Выходя с лекции, я почувствовал, что неожиданно коснулся той стороны рейснеровской жизни, о которой не говорилось за обеденным столом или говорилось так, что я ни о чем не догадывался, но что эта сторона важна для них всех: что важно для Михаила Андреевича не может быть безразличным для всех Рейснеров.
Почти с первого дня моего приезда к Рейснерам я полюбил Екатерину Александровну. Та заботливость и то внимание, с которыми она относилась ко мне, к моим мальчишеским интересам, влечениям и антипатиям, ко всему, что мне было близко, вплоть до моей неразделенной любви к отцу, которую она быстро разгадала и всячески старалась поддержать во мне, Каждая мелочь влекла меня к ней. За все мое пребывание в доме Рейснеров ни о каком наказании не могло быть и речи — достаточно было одного слова, одного имени Екатерины Александровны, чтобы я считал за счастье сделать так, как она хочет. Поселившись у Рейснеров и сразу став членом их семьи, я начал жить рейснеровскими интересами, рейснеровской любовью и рейснеровской нелюбовью к людям. Я с наслаждением дышал суровым и нежным воздухом, окружавшим меня. Впервые я почувствовал признание моего, пускай детского и маленького, но моего собственного «я». Перестав быть тем, о ком говорят, я сделался тем, с кем разговаривают как с равным. Эта вера в меня, в мою индивидуальность — да и как было не верить, ведь я сделался «рейснером», — развив во мне глупую самоуверенность, в то же время наполнило меня той гордостью, которой мне не хватало. Я начал бороться за себя, часто нелепо, не вовремя, но с большим упорством и настойчивостью. Моя заносчивость выводила из себя моих родственников — дядей и теток, моих двоюродных братьев и все же при всей своей нелепости шла мне на пользу: я начал делать попытки, быть может смешные, но все же решительные, утвердить себя.
Подчиняясь чопорному укладу рейснеровской жизни, я ходил в крахмальных воротничках и манжетах готовил уроки — единственный раз за всю мою жизнь я хорошо учился, по-новому начал осмысливать книги, прочитанные в отцовской библиотеке, не просто перечитывая их, но уже самостоятельно пытаясь оценить и разобраться в груде сырого материала. Однако вея эта чопорность и «сознательность» не мешали мне оставаться десяти-одиннадцатилетним мальчишкой.

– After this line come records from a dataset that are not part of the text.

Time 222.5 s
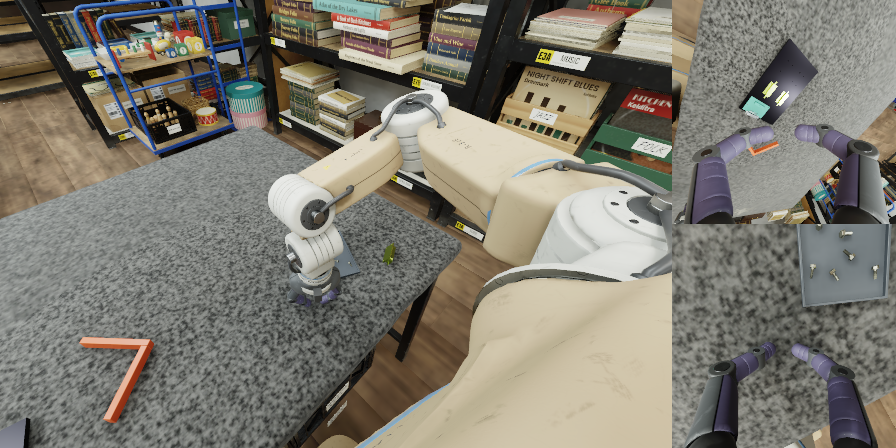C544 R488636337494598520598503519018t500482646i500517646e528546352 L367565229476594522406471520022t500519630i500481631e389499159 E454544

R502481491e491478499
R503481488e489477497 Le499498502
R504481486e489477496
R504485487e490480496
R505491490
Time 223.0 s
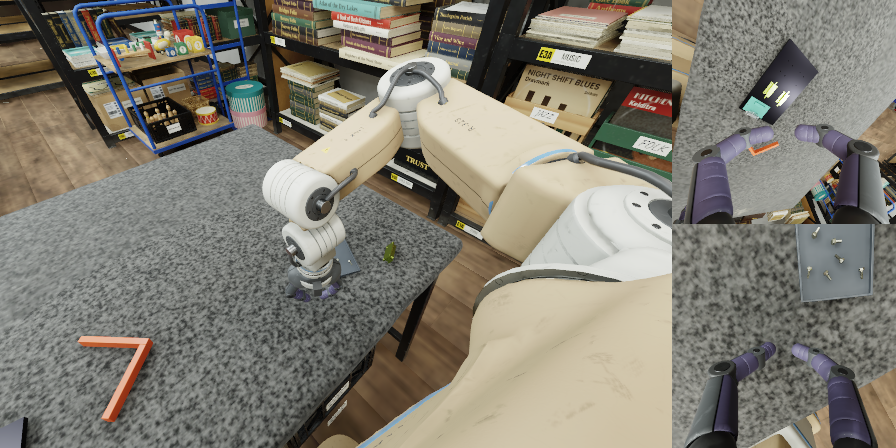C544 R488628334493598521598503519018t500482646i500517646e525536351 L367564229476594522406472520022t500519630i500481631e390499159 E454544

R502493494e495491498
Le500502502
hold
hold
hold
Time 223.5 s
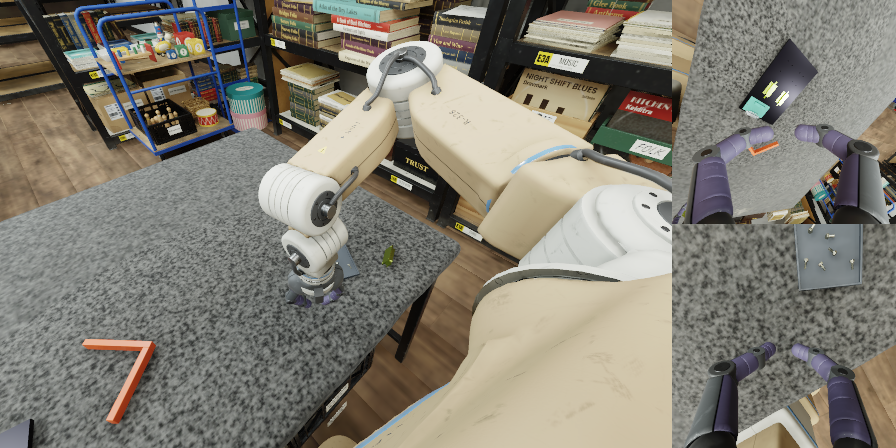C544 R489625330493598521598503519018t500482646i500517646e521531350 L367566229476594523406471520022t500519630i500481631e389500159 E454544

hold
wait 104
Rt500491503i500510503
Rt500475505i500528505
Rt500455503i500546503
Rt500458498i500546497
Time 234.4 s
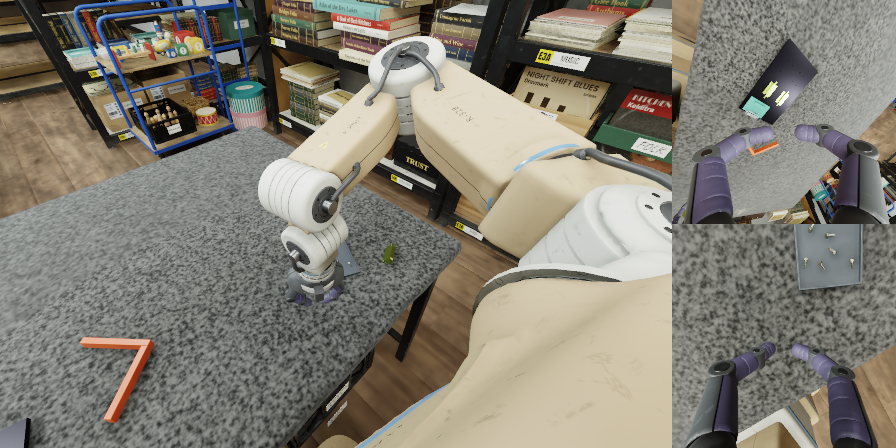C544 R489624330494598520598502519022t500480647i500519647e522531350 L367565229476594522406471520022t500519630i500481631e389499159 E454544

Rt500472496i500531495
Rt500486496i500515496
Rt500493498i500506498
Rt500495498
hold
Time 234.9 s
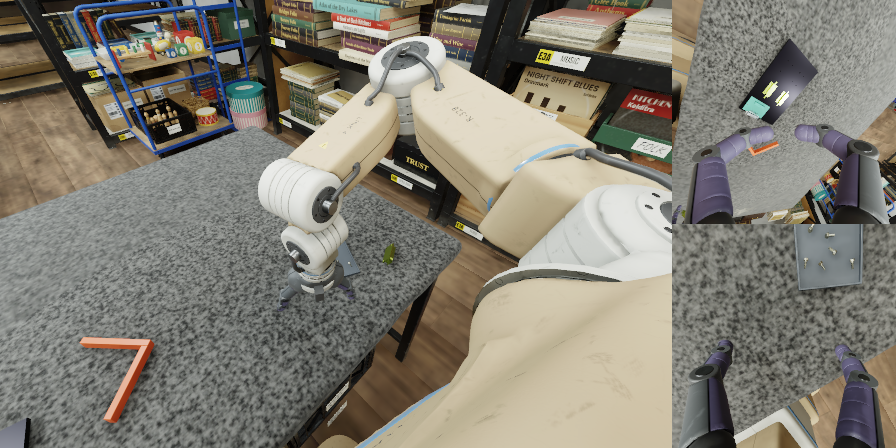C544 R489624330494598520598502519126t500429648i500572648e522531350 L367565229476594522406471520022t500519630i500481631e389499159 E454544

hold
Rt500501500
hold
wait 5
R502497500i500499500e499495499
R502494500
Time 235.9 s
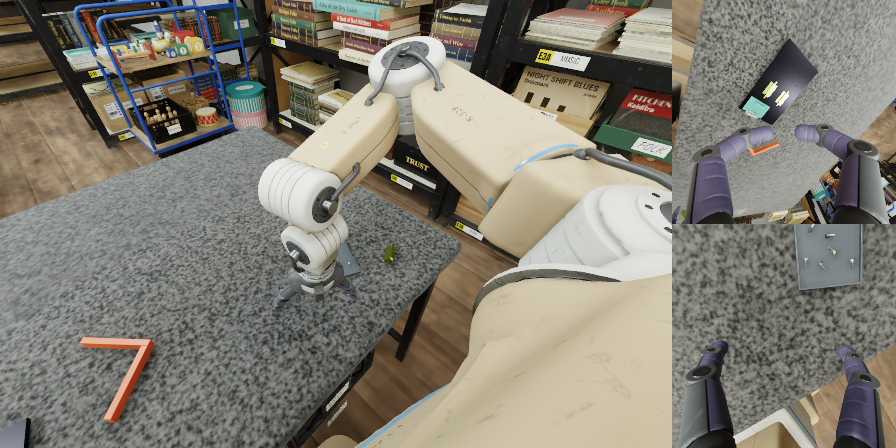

Совершенно особое удовольствие доставляло мне окно, разбитое камнем, пущенным рукою в сияющей манжете, еще приятнее было хулиганить, оставаясь хорошо и чисто одетым. И если раньше я не терпел подчиненной роли в детских играх, то теперь появилась душевная необходимость быть зачинщиком. Наконец во мне появилось самое главное: то, чем я живу и теперь, я стал писать стихи, уже не случайно, не «между прочим», а с твердой уверенностью, что у меня не может быть иного пути. В Финляндии я писал потому, что не мог не писать, не мог не подчиняться увлекавшей меня голубиной музыке, интуитивно, в ритме набегавших строк находя выход моему лирическому волнению. Теперь к этому прибавилось рациональное — так надо.